We have 220 links but — and here’s the dreadful punchline to the whole process — the BL uses blank nodes everywhere, and doesn’t provide any identifiers at all for people. I’ve created a cross linking file which uses the same identifier form as the BL, however the more astute amongst you will notice that I didn’t use the BL data to create this.

  • Enrich our publication and people data with BL data.

I ran out of time, but there’s a wealth of information available here. For our work the most tempting parts are the book descriptions and subjects, which are straightforward to add. But the enrichment will go beyond this, because we’re also looking at using data mining techniques to extract topics and detect similarities in research. Any textual data helps this task.

Next steps

In the next few weeks I intend to:

  • Look at pulling in data by ISSN. Won’t improve people matches, will improve our data.
  • Consider using subject data.
  • Improve name matching beyond exact string matches. Our LARQ free text index may help here.

The British Library appear to be committed to improving their rdf. They published samples of improved data last month which fixes some of the issues I tripped over.

The JISC OpenBibliography project is also working hard on improving the data. Most importantly they have generated urls, so I might add

  • Link our contributors to their publications, and publish those links

To the list above.

Acknowledgements

First and foremost, that must go to the British Library for opening up their data.
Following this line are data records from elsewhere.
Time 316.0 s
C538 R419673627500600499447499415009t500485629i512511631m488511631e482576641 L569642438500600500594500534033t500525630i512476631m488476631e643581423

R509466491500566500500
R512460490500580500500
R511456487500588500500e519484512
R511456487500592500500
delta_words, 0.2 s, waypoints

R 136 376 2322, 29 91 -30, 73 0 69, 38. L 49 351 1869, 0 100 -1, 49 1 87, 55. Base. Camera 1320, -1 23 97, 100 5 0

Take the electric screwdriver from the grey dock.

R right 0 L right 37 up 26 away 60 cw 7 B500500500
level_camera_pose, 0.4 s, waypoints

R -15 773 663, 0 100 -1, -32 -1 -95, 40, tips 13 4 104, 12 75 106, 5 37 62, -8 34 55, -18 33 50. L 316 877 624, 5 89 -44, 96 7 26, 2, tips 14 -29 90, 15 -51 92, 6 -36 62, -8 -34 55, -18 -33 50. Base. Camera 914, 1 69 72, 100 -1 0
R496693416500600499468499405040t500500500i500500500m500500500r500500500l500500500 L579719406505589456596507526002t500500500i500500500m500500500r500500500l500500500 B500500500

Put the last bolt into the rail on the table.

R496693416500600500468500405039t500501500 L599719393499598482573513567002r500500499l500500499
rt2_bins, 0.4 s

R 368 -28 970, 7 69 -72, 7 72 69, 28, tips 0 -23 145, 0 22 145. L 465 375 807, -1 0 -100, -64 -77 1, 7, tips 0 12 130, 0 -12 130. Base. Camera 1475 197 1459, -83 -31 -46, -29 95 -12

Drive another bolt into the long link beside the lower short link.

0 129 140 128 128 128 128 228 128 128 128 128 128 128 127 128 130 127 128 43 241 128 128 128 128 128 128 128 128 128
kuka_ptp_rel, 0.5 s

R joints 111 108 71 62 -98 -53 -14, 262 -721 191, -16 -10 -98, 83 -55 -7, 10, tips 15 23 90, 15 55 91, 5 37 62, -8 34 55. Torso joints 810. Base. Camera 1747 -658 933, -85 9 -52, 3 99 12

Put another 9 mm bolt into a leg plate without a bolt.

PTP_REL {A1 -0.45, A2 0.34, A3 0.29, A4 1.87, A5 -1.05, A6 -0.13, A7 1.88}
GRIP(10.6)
I hope my experiment encourages them.

Secondly, thanks to the challenge organisers, Rufus Pollock, Jo Walsh and Mark MacGillivray for putting up with an entry mostly made of sparql queries.

And finally thanks to the organisers of Dev8D for putting on such a great event.

ResearchRevealed Demonstrator – latest release

February 15th, 2011

There has been some great progress on production of our online demonstrator, with the UX and Design team joining forces with the “backend” programmers to produce a fantastic result that combines all our efforts in scaling up research information integration at the University of Bristol with the visual design for the presentation layer tool. Still plenty of work to do and lots of user engagement is taking place (on which we will build further), but we are really pleased with these initial results in terms of the “complete” system.

Screen Shot of the ResearchRevealed demo

How did the visual design come about? Through meeting with our stakeholders and design consultant to the project (Ben Hayes, Jack Fruit Design Ltd). Ben interpreted our design needs saying the tool needs to be “Transformative. Takes cold, hard data and makes it accessible and alive. Adds intelligence and knowledge to raw data. The style needs to be very modern, smart, fairly serious/formal, and feel simple and helpful to use. It needs to have a ‘human’ touch, so that the style works to “soften the harshness” of some of the content”. We think he’s done a great job, and as I say, the work continues.

Linked Data Workshop – Hack Day event in collaboration with DevCsi

February 8th, 2011

More information about our very successful two-day event in January 2011 is here: http://www.ukoln.ac.uk/events/devcsi/linked_data_hackdays/, with documentation on our wiki, and a full write up of the day with videos here: http://devcsi.ukoln.ac.uk/blog/2011/01/26/linked-data-hack-days-13th-14th-january-2010-bristol/

Workshop to gather University project initiatives for research information management

December 8th, 2010

Our fourth workshop in the serious took place on 23rd November 2010 and brought together four interrelated strands of activity at the University of Bristol: ResearchRevealed, and three University-funded, “internal” projects: Examiner (a project applying data mining techniques to the University’s data about research), the People Profiler project (a project developing extensions to support how researchers and research managers publish their research output thematically) and the Research Information Management project (a project examining the options and requirements for system to manage research information successfully for the benefit of institutional research managers in particular.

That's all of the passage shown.